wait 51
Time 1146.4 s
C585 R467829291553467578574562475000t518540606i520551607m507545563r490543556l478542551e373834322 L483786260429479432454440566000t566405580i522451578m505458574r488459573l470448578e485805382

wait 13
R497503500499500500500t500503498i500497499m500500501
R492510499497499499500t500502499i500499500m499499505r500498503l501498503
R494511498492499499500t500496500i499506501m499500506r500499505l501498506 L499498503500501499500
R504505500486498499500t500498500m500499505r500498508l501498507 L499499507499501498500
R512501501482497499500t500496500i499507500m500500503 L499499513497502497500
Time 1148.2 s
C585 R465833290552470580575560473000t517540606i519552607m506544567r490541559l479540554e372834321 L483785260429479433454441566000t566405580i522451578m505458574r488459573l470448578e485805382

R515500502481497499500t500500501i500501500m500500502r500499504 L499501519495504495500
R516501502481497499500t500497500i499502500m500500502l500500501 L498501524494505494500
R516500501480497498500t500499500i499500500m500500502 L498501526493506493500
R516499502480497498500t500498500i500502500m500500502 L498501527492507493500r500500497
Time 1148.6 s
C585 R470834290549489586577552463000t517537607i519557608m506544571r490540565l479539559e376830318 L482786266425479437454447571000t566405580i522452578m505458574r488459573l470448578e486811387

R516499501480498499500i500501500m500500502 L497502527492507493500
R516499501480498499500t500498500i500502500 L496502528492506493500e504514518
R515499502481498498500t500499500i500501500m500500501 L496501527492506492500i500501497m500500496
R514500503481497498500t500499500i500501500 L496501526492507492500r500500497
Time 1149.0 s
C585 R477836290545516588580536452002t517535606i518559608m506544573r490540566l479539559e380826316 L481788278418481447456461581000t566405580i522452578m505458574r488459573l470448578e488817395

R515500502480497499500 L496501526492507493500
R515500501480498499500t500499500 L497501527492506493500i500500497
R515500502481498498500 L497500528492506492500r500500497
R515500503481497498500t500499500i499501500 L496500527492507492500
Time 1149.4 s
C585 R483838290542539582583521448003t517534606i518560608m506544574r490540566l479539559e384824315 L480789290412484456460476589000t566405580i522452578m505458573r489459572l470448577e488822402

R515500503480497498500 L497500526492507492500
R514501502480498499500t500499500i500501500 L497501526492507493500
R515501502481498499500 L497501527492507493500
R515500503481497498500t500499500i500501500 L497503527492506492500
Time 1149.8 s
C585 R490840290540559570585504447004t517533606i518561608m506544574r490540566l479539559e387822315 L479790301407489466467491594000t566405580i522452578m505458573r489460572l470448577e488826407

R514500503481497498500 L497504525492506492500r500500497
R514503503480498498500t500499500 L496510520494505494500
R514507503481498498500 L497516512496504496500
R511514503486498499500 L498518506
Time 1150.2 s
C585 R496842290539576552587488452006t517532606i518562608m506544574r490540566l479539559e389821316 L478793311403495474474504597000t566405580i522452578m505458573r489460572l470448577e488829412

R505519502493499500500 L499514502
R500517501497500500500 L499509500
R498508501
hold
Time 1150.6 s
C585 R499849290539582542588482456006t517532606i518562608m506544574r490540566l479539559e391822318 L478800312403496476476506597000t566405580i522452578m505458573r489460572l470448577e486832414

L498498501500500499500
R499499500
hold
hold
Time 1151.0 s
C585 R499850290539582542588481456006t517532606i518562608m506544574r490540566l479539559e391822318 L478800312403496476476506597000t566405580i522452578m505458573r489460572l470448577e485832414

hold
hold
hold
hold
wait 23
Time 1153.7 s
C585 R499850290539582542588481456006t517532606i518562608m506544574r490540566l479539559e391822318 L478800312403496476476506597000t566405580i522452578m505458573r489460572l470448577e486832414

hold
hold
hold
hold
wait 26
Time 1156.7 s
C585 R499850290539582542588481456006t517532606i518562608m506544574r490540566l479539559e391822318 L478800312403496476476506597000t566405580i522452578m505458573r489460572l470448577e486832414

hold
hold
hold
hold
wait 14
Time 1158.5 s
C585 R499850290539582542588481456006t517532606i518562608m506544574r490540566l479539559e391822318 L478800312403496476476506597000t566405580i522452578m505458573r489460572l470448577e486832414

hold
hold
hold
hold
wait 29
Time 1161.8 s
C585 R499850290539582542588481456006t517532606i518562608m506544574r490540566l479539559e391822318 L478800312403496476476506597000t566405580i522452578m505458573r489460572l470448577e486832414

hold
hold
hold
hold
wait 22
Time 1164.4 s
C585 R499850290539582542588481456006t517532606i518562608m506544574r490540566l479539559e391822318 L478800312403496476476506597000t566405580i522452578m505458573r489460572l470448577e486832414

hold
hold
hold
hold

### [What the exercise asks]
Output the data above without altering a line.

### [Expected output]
wait 51
Time 1146.4 s
C585 R467829291553467578574562475000t518540606i520551607m507545563r490543556l478542551e373834322 L483786260429479432454440566000t566405580i522451578m505458574r488459573l470448578e485805382

wait 13
R497503500499500500500t500503498i500497499m500500501
R492510499497499499500t500502499i500499500m499499505r500498503l501498503
R494511498492499499500t500496500i499506501m499500506r500499505l501498506 L499498503500501499500
R504505500486498499500t500498500m500499505r500498508l501498507 L499499507499501498500
R512501501482497499500t500496500i499507500m500500503 L499499513497502497500
Time 1148.2 s
C585 R465833290552470580575560473000t517540606i519552607m506544567r490541559l479540554e372834321 L483785260429479433454441566000t566405580i522451578m505458574r488459573l470448578e485805382

R515500502481497499500t500500501i500501500m500500502r500499504 L499501519495504495500
R516501502481497499500t500497500i499502500m500500502l500500501 L498501524494505494500
R516500501480497498500t500499500i499500500m500500502 L498501526493506493500
R516499502480497498500t500498500i500502500m500500502 L498501527492507493500r500500497
Time 1148.6 s
C585 R470834290549489586577552463000t517537607i519557608m506544571r490540565l479539559e376830318 L482786266425479437454447571000t566405580i522452578m505458574r488459573l470448578e486811387

R516499501480498499500i500501500m500500502 L497502527492507493500
R516499501480498499500t500498500i500502500 L496502528492506493500e504514518
R515499502481498498500t500499500i500501500m500500501 L496501527492506492500i500501497m500500496
R514500503481497498500t500499500i500501500 L496501526492507492500r500500497
Time 1149.0 s
C585 R477836290545516588580536452002t517535606i518559608m506544573r490540566l479539559e380826316 L481788278418481447456461581000t566405580i522452578m505458574r488459573l470448578e488817395

R515500502480497499500 L496501526492507493500
R515500501480498499500t500499500 L497501527492506493500i500500497
R515500502481498498500 L497500528492506492500r500500497
R515500503481497498500t500499500i499501500 L496500527492507492500
Time 1149.4 s
C585 R483838290542539582583521448003t517534606i518560608m506544574r490540566l479539559e384824315 L480789290412484456460476589000t566405580i522452578m505458573r489459572l470448577e488822402

R515500503480497498500 L497500526492507492500
R514501502480498499500t500499500i500501500 L497501526492507493500
R515501502481498499500 L497501527492507493500
R515500503481497498500t500499500i500501500 L497503527492506492500
Time 1149.8 s
C585 R490840290540559570585504447004t517533606i518561608m506544574r490540566l479539559e387822315 L479790301407489466467491594000t566405580i522452578m505458573r489460572l470448577e488826407

R514500503481497498500 L497504525492506492500r500500497
R514503503480498498500t500499500 L496510520494505494500
R514507503481498498500 L497516512496504496500
R511514503486498499500 L498518506
Time 1150.2 s
C585 R496842290539576552587488452006t517532606i518562608m506544574r490540566l479539559e389821316 L478793311403495474474504597000t566405580i522452578m505458573r489460572l470448577e488829412

R505519502493499500500 L499514502
R500517501497500500500 L499509500
R498508501
hold
Time 1150.6 s
C585 R499849290539582542588482456006t517532606i518562608m506544574r490540566l479539559e391822318 L478800312403496476476506597000t566405580i522452578m505458573r489460572l470448577e486832414

L498498501500500499500
R499499500
hold
hold
Time 1151.0 s
C585 R499850290539582542588481456006t517532606i518562608m506544574r490540566l479539559e391822318 L478800312403496476476506597000t566405580i522452578m505458573r489460572l470448577e485832414

hold
hold
hold
hold
wait 23
Time 1153.7 s
C585 R499850290539582542588481456006t517532606i518562608m506544574r490540566l479539559e391822318 L478800312403496476476506597000t566405580i522452578m505458573r489460572l470448577e486832414

hold
hold
hold
hold
wait 26
Time 1156.7 s
C585 R499850290539582542588481456006t517532606i518562608m506544574r490540566l479539559e391822318 L478800312403496476476506597000t566405580i522452578m505458573r489460572l470448577e486832414

hold
hold
hold
hold
wait 14
Time 1158.5 s
C585 R499850290539582542588481456006t517532606i518562608m506544574r490540566l479539559e391822318 L478800312403496476476506597000t566405580i522452578m505458573r489460572l470448577e486832414

hold
hold
hold
hold
wait 29
Time 1161.8 s
C585 R499850290539582542588481456006t517532606i518562608m506544574r490540566l479539559e391822318 L478800312403496476476506597000t566405580i522452578m505458573r489460572l470448577e486832414

hold
hold
hold
hold
wait 22
Time 1164.4 s
C585 R499850290539582542588481456006t517532606i518562608m506544574r490540566l479539559e391822318 L478800312403496476476506597000t566405580i522452578m505458573r489460572l470448577e486832414

hold
hold
hold
hold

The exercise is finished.